"Apa yang kau lakukan?" Tanya Hyuga dengan tatapan mengintimidasinya. Jiya hanya menunduk.
"Jawab!!! Aku sudah berkali-kali mengatakan padamu. Kau itu istriku. Bagaimana bisa kau membiarkan seorang lelaki menyentuhmu? Apa kau sebegitu inginnya disentuh? Kau murahan, hah? Katakan padaku. Berapa Dave membayar mu agar dia bisa sesukanya menyentuhmu?"
Jiya masih menunduk dengan mata yang berkaca-kaca. Dia menggigit bibirnya yang mulai bergetar. Jiya sangat ingin membalas ucapan Hyuga yang menyebutnya 'murahan' namun ia sekuat tenaga menahannya. Menahan semua amarahnya yang akhirnya meluruh menjadi butiran bening di matanya.
"Jawab!!!" Suara itu terdengar lagi. Jiya menatap netra tajam di depan wajahnya dengan tatapan penuh arti. Nampaknya Hyuga memang kesal. Jiya tidak ingin mengatakan apapun dan memilih meninggalkan lelaki itu menuju kamarnya. Jiya menumpahkan semuanya. Rasa kecewanya, sakit hatinya juga emosinya.
"Aku lelah bu. Aku ingin ikut dengan ibu." Lirih Jiya ditengah isak nya.
Hyuga masih mengepalkan tangannya. Ia sangat marah namun bingung di waktu yang sama. Memikirkan mengapa ia bisa semarah ini? Padahal jika diingat, Hyuga dan Jiya pernah menandatangani pernyataan bahwa mereka tidak akan ikut campur dalam urusan pribadi masing-masing. Tapi mengapa Hyuga sangat terganggu dengan kedekatan Jiya dan Dave. Apalagi melihat Jiya tersenyum lepas pada saat bersama lelaki itu. Ada rasa aneh yang mengganjal di hati Hyuga namun ia tidak tahu itu apa. Hanya penyangkalan dan pembenaran bahwa semua perbuatannya itu benar karena Jiya adalah istrinya. Ia meyakini bahwa itu adalah perbuatan yang tidak salah karena ia menjaga nama baiknya dan keluarganya.

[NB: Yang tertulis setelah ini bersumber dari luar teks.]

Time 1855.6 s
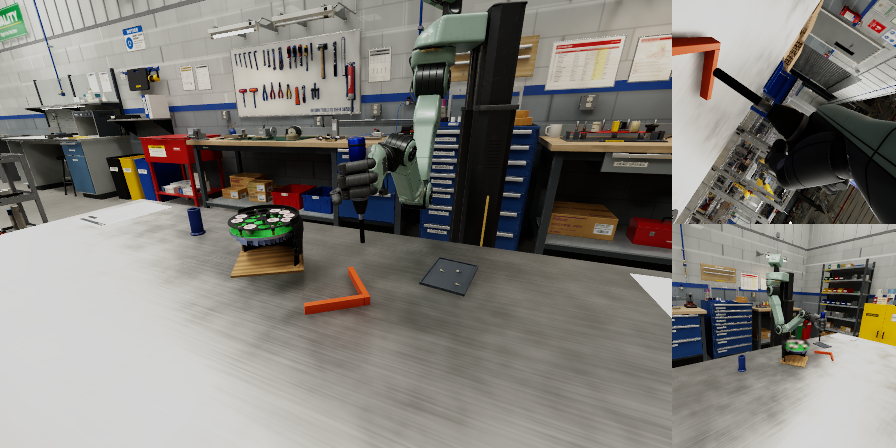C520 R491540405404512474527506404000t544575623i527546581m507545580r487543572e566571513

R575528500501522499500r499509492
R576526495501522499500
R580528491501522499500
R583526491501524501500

Menjelang sore baik Jiya maupun Hyuga tidak saling bicara. Jiya yang tidak ingin keluar dari kamarnya dan Hyuga yang tidak ingin memulai percakapan. Rumah terasa hening. Hyuga agaknya mulai sedikit merasa bersalah karena menyebut Jiya dengan kata yang tidak pantas. Padahal selama ini Jiya baik padanya. Tidak pernah sekalipun Jiya mengatainya atau menyebut Hyuga dengan sesuatu yang tidak pantas. Jiya berusaha menghargainya. Hyuga masih menimbang apakah ia akan meminta maaf pada Jiya. Tapi di sisi lain Hyuga mengatakan bahwa perbuatannya tidak salah karena Jiya sudah keterlaluan. Saat Hyuga sedang termenung di sofa, ia mendengar suara pintu dibuka. Tampaklah Jiya dengan mata sembabnya. Jiya menangis. Hyuga tahu itu. Tanpa sepatah kata pun, Jiya berlalu dari hadapan lelaki itu.
"Kau mau kemana?" Tanya Hyuga. Jiya tidak bergeming. Ia tetap berjalan menuju pintu.

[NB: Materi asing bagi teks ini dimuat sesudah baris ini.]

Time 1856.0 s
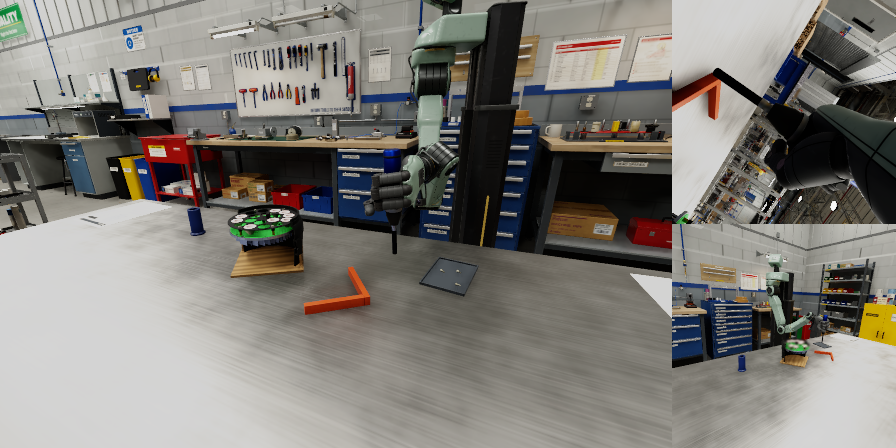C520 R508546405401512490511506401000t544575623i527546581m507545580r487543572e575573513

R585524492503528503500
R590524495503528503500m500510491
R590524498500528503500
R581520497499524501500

"Aku bertanya padamu. Kau mau kemana? Apa kau ingin menemui Dave lagi?" Suara Hyuga mulai meninggi. Jiya berbalik dengan tatapan tajam.
"Aku akan pergi ke rumah Bianca. Aku tidak ingin disini. Apa kau puas?" Jawab Jiya kemudian berlalu tanpa berniat mendengar jawaban Hyuga. Gadis itu naik taksi yang sebelumnya sudah dipesannya dan menghilang di balik gelapnya malam. Meninggal lelaki itu yang meremat rambutnya.
***
Jiya menangis lagi di pelukan Bianca setelah menceritakan semuanya. Entah sudah berapa lama. Bianca berusaha menenangkan Jiya meski tangannya sudah terasa kebas karena Jiya terlalu lama memeluknya.
"Kau benar, Bi. Harusnya sejak awal aku tidak melakukan ini." Ucap Jiya di sela-sela tangisnya. Bianca mengangguk dan mengusap punggung sahabatnya itu.
"Tidak apa. Semuanya sudah terjadi. Kau hanya berusaha membantu orang lain. Aku tahu itu dan aku akan bersaksi bahwa kau orang paling tulus untuk membantu mereka. Jika kau merasa semua ini sudah cukup, sudahi saja Ji. Kau berhak bahagia. Cari bahagiamu sendiri. Karena sepertinya sejak kau menikah, kau lebih sering menangis daripada tersenyum." Balas Bianca sendu. Jiya mengangguk setuju.
KAMU SEDANG MEMBACA
Butterfly Effect [On Going]
FanfictionKau tau Butterfly Effect atau efek kupu-kupu? Sebuah kejadian kecil yang berdampak membawa perubahan sangat besar di masa depan. Ya seperti hidup gadis itu, yang berubah seutuhnya hanya karena dia melakukan kesalahan kecil. Hai semuanya. New book ak...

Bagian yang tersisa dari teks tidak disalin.